Santa Clara County tenants agreed to a combined 815,000 square feet of office leases during the second quarter, down 57 percent from the 1.9 million square feet in leases during the first quarter covering the January-through-March period, Colliers reports show.
East Bay tenants leased a combined 163,700 square feet in the second quarter, a 36 percent drop from the first quarter when leasing activity totaled 254,600 square feet.
Peninsula tenants leased 406,500 square feet in the second quarter, a plunge of 53 percent from the 862,000 square feet in office leases during the first quarter.
“This was the lowest quarterly total recorded since Colliers began tracking these statistics 20 years ago,” Colliers research director Tutko stated in the report for the Oakland-area office market, which includes Oakland, Berkeley, Alameda, Emeryville, and Richmond.
Two leases of recent years serve to put the 815,000 square feet in perspective for all tenants in a single quarter. IN recent years, Facebook agreed to rent about 1.05 million square feet at a modern tech campus in Sunnyvale that was developed by Jay Paul Co. Google has agreed to lease 729,000 square feet in a single transaction conducted with development firm Peery Arrillaga.
As is the case in all major real estate markets, some tenants are also vacating space at the same time other tenants are leasing space — sometimes involving the same company. That never-ending dynamic brought additional grim tidings to the Bay Area office market.
The tenant exits in the South Bay, East Bay, and Peninsula, combined with the feeble leasing activity, meant that far more space became vacant than was filled up in all three markets.
The increase in empty office space during the second quarter totaled 597,000 square feet in Santa Clara County, 374,000 square feet in the Oakland area, and 946,000 square feet in San Mateo County.
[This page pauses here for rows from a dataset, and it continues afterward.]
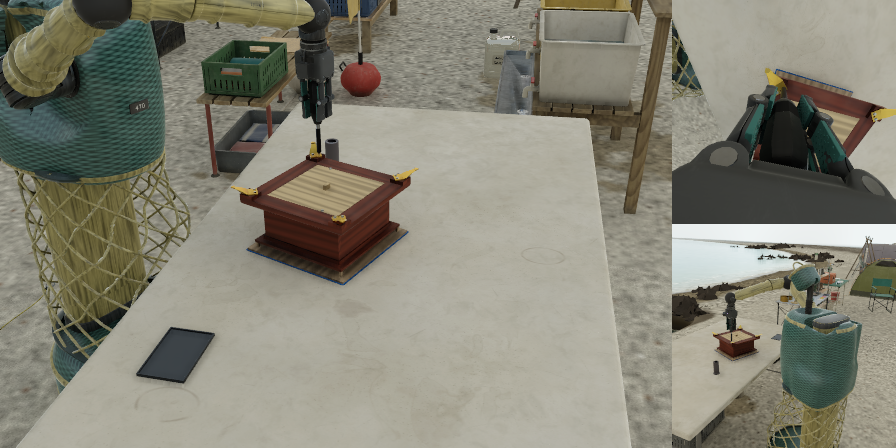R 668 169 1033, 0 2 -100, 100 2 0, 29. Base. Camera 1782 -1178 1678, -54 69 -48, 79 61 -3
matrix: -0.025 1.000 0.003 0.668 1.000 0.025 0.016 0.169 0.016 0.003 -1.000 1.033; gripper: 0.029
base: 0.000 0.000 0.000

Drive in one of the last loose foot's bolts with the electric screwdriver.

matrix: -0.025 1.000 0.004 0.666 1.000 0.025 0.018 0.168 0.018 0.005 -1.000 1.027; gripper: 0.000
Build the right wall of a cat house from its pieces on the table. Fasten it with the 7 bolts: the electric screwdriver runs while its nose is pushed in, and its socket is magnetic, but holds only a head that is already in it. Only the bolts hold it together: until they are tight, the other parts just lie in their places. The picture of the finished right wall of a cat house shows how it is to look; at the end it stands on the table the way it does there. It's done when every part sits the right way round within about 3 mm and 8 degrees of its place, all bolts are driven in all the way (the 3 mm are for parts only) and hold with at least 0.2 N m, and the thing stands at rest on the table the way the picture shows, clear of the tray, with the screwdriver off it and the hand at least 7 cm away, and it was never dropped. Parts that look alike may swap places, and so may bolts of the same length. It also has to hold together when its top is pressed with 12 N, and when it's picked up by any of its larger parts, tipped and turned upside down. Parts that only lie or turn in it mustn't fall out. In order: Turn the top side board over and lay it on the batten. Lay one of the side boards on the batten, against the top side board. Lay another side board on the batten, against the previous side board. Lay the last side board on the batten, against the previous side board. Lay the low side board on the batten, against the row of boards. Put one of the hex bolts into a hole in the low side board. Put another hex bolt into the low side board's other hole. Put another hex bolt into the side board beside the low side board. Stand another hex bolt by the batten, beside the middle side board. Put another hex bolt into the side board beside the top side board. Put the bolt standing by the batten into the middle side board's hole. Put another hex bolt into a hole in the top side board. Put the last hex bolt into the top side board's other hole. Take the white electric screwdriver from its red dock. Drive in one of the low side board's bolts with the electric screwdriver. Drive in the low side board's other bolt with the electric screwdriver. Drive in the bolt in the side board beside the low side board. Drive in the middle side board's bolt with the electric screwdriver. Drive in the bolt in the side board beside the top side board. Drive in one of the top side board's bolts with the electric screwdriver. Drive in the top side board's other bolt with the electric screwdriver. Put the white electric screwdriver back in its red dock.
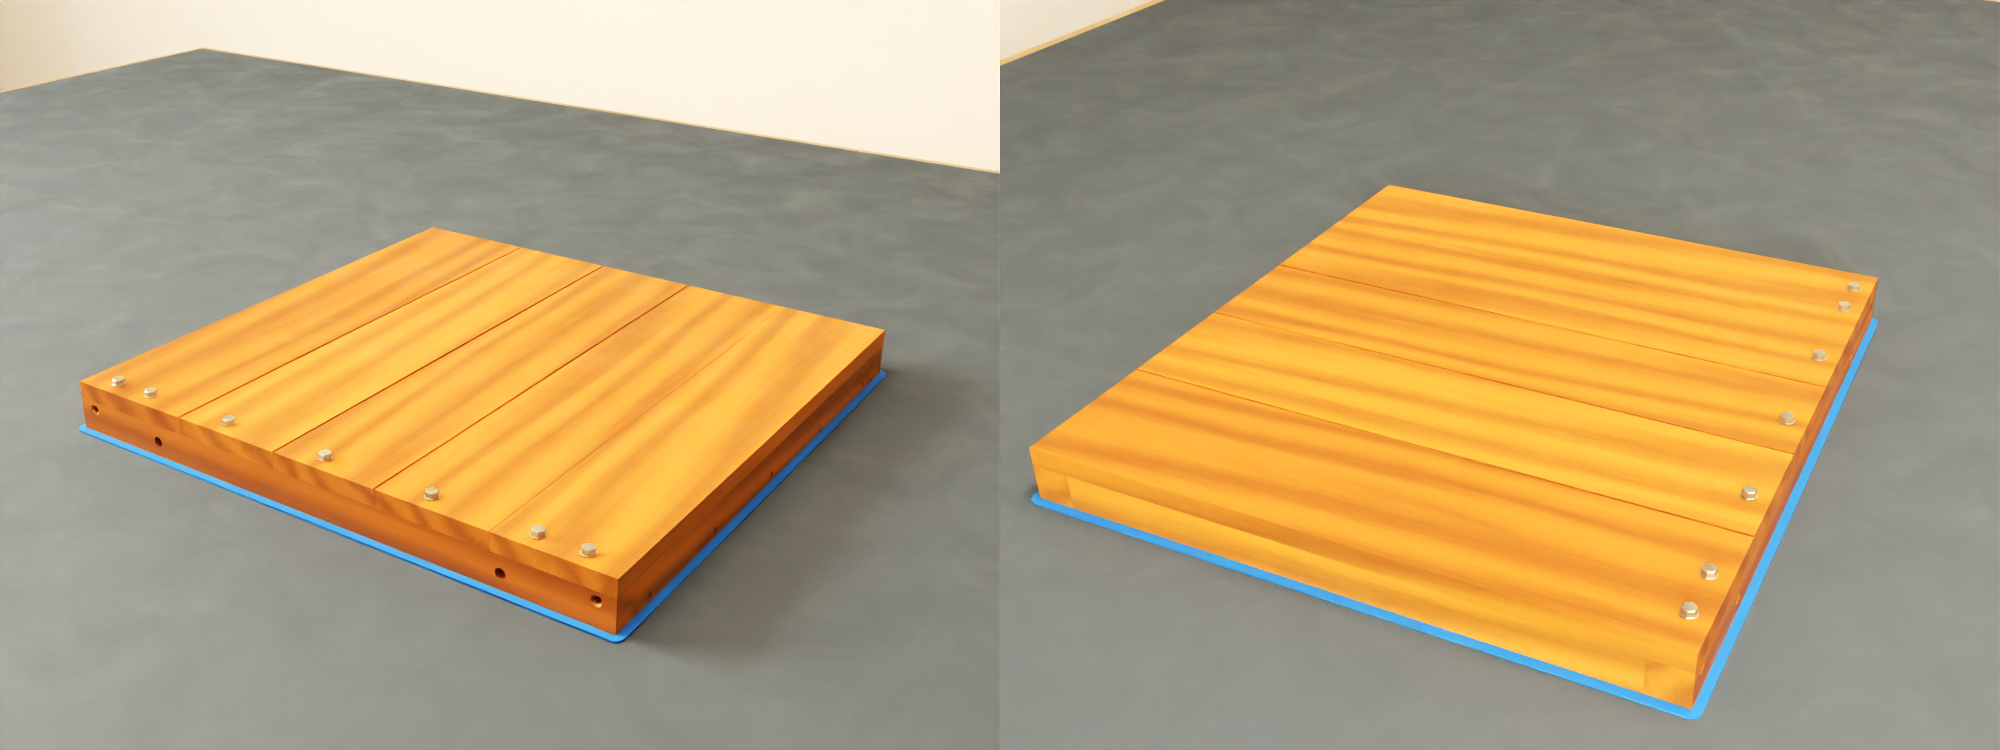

“The status of the local market remains fluid and difficult to predict,” Colliers stated in its report about San Mateo County. “Uncertainty over the length of business shutdowns and the challenges companies will face in returning to work will cast a shadow on a reboot of the leasing market.”
One potential bright spot: the resilience of the tech sector in Silicon Valley and the Peninsula.
“A tech industry that seems to be weathering the storm better than many corners of the economy, Colliers stated in its report, “may mitigate the impact on office leasing.” Colliers added, however, that “The next several quarters are certain to be volatile.”